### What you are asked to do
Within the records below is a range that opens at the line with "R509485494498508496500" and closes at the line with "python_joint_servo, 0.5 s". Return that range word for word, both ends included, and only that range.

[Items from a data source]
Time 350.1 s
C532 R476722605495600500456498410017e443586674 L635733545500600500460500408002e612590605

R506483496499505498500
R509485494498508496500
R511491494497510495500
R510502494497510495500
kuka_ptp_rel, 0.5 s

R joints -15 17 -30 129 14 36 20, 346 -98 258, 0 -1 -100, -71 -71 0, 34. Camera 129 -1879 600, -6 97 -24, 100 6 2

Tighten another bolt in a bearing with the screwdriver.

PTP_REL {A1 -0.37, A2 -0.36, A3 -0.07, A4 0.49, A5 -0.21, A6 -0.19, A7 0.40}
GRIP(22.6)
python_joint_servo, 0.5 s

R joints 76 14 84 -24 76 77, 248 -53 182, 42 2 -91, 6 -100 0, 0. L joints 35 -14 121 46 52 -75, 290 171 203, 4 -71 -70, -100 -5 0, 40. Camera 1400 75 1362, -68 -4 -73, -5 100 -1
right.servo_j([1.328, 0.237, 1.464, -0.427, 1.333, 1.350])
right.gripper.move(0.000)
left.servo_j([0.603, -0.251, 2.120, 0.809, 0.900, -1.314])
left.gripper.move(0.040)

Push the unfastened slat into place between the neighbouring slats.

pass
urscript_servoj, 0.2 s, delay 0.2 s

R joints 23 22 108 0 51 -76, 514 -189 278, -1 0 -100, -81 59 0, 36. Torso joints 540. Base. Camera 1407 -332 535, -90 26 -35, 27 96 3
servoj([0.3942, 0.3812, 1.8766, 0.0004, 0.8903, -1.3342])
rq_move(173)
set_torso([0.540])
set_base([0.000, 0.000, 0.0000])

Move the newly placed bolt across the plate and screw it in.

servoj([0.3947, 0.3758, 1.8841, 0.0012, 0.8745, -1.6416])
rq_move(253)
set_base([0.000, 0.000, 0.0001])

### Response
R509485494498508496500
R511491494497510495500
R510502494497510495500
kuka_ptp_rel, 0.5 s

R joints -15 17 -30 129 14 36 20, 346 -98 258, 0 -1 -100, -71 -71 0, 34. Camera 129 -1879 600, -6 97 -24, 100 6 2

Tighten another bolt in a bearing with the screwdriver.

PTP_REL {A1 -0.37, A2 -0.36, A3 -0.07, A4 0.49, A5 -0.21, A6 -0.19, A7 0.40}
GRIP(22.6)
python_joint_servo, 0.5 s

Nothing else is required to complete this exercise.